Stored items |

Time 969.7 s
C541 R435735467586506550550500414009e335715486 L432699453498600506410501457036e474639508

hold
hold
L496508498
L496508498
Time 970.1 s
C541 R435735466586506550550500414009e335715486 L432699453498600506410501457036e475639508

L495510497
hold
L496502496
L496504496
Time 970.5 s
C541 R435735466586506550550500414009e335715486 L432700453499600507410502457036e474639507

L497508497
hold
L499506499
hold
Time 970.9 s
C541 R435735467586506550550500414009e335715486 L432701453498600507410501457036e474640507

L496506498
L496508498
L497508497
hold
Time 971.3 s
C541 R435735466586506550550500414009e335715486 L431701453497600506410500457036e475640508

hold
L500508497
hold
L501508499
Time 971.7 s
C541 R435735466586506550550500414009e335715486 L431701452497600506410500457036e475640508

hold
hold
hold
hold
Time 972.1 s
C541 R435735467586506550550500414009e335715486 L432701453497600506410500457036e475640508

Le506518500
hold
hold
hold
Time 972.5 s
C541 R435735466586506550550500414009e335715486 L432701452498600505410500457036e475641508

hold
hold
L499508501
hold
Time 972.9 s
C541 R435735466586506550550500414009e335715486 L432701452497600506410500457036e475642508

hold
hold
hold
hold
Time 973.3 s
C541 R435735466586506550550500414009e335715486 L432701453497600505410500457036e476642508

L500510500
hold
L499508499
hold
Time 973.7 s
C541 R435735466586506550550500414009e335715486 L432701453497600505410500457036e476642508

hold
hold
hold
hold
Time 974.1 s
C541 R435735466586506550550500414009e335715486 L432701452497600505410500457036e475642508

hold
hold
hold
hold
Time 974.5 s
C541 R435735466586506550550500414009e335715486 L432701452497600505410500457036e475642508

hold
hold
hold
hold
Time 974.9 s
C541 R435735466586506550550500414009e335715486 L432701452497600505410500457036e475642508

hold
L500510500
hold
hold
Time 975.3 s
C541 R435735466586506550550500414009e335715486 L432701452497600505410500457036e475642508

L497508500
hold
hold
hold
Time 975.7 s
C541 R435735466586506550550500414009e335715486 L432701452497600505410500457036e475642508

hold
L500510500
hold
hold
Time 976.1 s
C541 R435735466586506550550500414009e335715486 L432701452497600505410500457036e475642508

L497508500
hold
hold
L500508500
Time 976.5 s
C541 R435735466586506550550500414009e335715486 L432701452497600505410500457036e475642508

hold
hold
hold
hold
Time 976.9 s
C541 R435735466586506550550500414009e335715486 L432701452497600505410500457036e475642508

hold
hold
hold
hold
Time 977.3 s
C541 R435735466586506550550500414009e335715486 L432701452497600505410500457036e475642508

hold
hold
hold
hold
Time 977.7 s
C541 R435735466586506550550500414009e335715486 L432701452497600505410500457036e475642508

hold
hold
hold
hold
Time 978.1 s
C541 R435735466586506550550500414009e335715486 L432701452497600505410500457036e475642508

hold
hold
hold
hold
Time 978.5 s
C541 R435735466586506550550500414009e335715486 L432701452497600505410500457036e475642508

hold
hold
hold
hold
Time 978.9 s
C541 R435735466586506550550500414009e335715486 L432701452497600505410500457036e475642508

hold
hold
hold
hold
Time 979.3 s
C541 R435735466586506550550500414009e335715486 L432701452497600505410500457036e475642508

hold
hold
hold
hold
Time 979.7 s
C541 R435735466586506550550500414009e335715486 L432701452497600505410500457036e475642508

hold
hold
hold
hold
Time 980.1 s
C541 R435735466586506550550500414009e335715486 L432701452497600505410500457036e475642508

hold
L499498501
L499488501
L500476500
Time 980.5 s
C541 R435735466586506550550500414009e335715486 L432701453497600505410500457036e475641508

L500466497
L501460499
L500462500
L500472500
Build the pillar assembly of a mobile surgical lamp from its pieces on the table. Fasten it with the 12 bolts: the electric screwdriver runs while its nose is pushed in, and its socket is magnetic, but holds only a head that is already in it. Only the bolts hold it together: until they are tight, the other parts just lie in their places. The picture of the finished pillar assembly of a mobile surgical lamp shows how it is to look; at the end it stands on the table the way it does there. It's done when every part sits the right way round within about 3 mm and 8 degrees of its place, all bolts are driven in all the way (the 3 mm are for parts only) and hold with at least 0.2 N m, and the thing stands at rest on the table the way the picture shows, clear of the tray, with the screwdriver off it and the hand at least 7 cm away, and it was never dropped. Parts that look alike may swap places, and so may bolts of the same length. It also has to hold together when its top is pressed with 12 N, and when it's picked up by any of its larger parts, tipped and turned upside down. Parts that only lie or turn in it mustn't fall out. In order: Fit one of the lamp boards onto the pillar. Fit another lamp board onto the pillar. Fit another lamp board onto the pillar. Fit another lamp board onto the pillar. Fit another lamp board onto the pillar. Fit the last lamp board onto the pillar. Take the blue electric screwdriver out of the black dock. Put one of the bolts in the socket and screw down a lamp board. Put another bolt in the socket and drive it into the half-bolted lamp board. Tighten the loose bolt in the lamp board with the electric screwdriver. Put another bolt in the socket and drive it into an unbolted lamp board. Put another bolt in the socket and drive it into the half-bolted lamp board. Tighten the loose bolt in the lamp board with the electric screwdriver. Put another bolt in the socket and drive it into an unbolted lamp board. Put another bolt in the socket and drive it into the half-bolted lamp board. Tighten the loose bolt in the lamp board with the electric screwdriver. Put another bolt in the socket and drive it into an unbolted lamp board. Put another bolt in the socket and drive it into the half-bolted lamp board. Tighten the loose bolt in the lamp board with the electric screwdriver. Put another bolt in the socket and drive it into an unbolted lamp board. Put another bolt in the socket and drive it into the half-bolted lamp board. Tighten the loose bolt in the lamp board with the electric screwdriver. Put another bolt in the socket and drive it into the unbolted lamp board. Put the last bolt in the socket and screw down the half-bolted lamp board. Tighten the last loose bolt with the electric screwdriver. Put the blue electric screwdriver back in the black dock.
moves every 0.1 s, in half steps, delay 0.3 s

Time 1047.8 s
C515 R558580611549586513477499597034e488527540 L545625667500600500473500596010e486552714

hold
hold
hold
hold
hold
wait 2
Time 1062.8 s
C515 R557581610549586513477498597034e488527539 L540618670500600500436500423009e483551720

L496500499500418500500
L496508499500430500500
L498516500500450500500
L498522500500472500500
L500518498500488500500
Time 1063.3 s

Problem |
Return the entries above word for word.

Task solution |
Time 969.7 s
C541 R435735467586506550550500414009e335715486 L432699453498600506410501457036e474639508

hold
hold
L496508498
L496508498
Time 970.1 s
C541 R435735466586506550550500414009e335715486 L432699453498600506410501457036e475639508

L495510497
hold
L496502496
L496504496
Time 970.5 s
C541 R435735466586506550550500414009e335715486 L432700453499600507410502457036e474639507

L497508497
hold
L499506499
hold
Time 970.9 s
C541 R435735467586506550550500414009e335715486 L432701453498600507410501457036e474640507

L496506498
L496508498
L497508497
hold
Time 971.3 s
C541 R435735466586506550550500414009e335715486 L431701453497600506410500457036e475640508

hold
L500508497
hold
L501508499
Time 971.7 s
C541 R435735466586506550550500414009e335715486 L431701452497600506410500457036e475640508

hold
hold
hold
hold
Time 972.1 s
C541 R435735467586506550550500414009e335715486 L432701453497600506410500457036e475640508

Le506518500
hold
hold
hold
Time 972.5 s
C541 R435735466586506550550500414009e335715486 L432701452498600505410500457036e475641508

hold
hold
L499508501
hold
Time 972.9 s
C541 R435735466586506550550500414009e335715486 L432701452497600506410500457036e475642508

hold
hold
hold
hold
Time 973.3 s
C541 R435735466586506550550500414009e335715486 L432701453497600505410500457036e476642508

L500510500
hold
L499508499
hold
Time 973.7 s
C541 R435735466586506550550500414009e335715486 L432701453497600505410500457036e476642508

hold
hold
hold
hold
Time 974.1 s
C541 R435735466586506550550500414009e335715486 L432701452497600505410500457036e475642508

hold
hold
hold
hold
Time 974.5 s
C541 R435735466586506550550500414009e335715486 L432701452497600505410500457036e475642508

hold
hold
hold
hold
Time 974.9 s
C541 R435735466586506550550500414009e335715486 L432701452497600505410500457036e475642508

hold
L500510500
hold
hold
Time 975.3 s
C541 R435735466586506550550500414009e335715486 L432701452497600505410500457036e475642508

L497508500
hold
hold
hold
Time 975.7 s
C541 R435735466586506550550500414009e335715486 L432701452497600505410500457036e475642508

hold
L500510500
hold
hold
Time 976.1 s
C541 R435735466586506550550500414009e335715486 L432701452497600505410500457036e475642508

L497508500
hold
hold
L500508500
Time 976.5 s
C541 R435735466586506550550500414009e335715486 L432701452497600505410500457036e475642508

hold
hold
hold
hold
Time 976.9 s
C541 R435735466586506550550500414009e335715486 L432701452497600505410500457036e475642508

hold
hold
hold
hold
Time 977.3 s
C541 R435735466586506550550500414009e335715486 L432701452497600505410500457036e475642508

hold
hold
hold
hold
Time 977.7 s
C541 R435735466586506550550500414009e335715486 L432701452497600505410500457036e475642508

hold
hold
hold
hold
Time 978.1 s
C541 R435735466586506550550500414009e335715486 L432701452497600505410500457036e475642508

hold
hold
hold
hold
Time 978.5 s
C541 R435735466586506550550500414009e335715486 L432701452497600505410500457036e475642508

hold
hold
hold
hold
Time 978.9 s
C541 R435735466586506550550500414009e335715486 L432701452497600505410500457036e475642508

hold
hold
hold
hold
Time 979.3 s
C541 R435735466586506550550500414009e335715486 L432701452497600505410500457036e475642508

hold
hold
hold
hold
Time 979.7 s
C541 R435735466586506550550500414009e335715486 L432701452497600505410500457036e475642508

hold
hold
hold
hold
Time 980.1 s
C541 R435735466586506550550500414009e335715486 L432701452497600505410500457036e475642508

hold
L499498501
L499488501
L500476500
Time 980.5 s
C541 R435735466586506550550500414009e335715486 L432701453497600505410500457036e475641508

L500466497
L501460499
L500462500
L500472500
Build the pillar assembly of a mobile surgical lamp from its pieces on the table. Fasten it with the 12 bolts: the electric screwdriver runs while its nose is pushed in, and its socket is magnetic, but holds only a head that is already in it. Only the bolts hold it together: until they are tight, the other parts just lie in their places. The picture of the finished pillar assembly of a mobile surgical lamp shows how it is to look; at the end it stands on the table the way it does there. It's done when every part sits the right way round within about 3 mm and 8 degrees of its place, all bolts are driven in all the way (the 3 mm are for parts only) and hold with at least 0.2 N m, and the thing stands at rest on the table the way the picture shows, clear of the tray, with the screwdriver off it and the hand at least 7 cm away, and it was never dropped. Parts that look alike may swap places, and so may bolts of the same length. It also has to hold together when its top is pressed with 12 N, and when it's picked up by any of its larger parts, tipped and turned upside down. Parts that only lie or turn in it mustn't fall out. In order: Fit one of the lamp boards onto the pillar. Fit another lamp board onto the pillar. Fit another lamp board onto the pillar. Fit another lamp board onto the pillar. Fit another lamp board onto the pillar. Fit the last lamp board onto the pillar. Take the blue electric screwdriver out of the black dock. Put one of the bolts in the socket and screw down a lamp board. Put another bolt in the socket and drive it into the half-bolted lamp board. Tighten the loose bolt in the lamp board with the electric screwdriver. Put another bolt in the socket and drive it into an unbolted lamp board. Put another bolt in the socket and drive it into the half-bolted lamp board. Tighten the loose bolt in the lamp board with the electric screwdriver. Put another bolt in the socket and drive it into an unbolted lamp board. Put another bolt in the socket and drive it into the half-bolted lamp board. Tighten the loose bolt in the lamp board with the electric screwdriver. Put another bolt in the socket and drive it into an unbolted lamp board. Put another bolt in the socket and drive it into the half-bolted lamp board. Tighten the loose bolt in the lamp board with the electric screwdriver. Put another bolt in the socket and drive it into an unbolted lamp board. Put another bolt in the socket and drive it into the half-bolted lamp board. Tighten the loose bolt in the lamp board with the electric screwdriver. Put another bolt in the socket and drive it into the unbolted lamp board. Put the last bolt in the socket and screw down the half-bolted lamp board. Tighten the last loose bolt with the electric screwdriver. Put the blue electric screwdriver back in the black dock.
moves every 0.1 s, in half steps, delay 0.3 s

Time 1047.8 s
C515 R558580611549586513477499597034e488527540 L545625667500600500473500596010e486552714

hold
hold
hold
hold
hold
wait 2
Time 1062.8 s
C515 R557581610549586513477498597034e488527539 L540618670500600500436500423009e483551720

L496500499500418500500
L496508499500430500500
L498516500500450500500
L498522500500472500500
L500518498500488500500
Time 1063.3 s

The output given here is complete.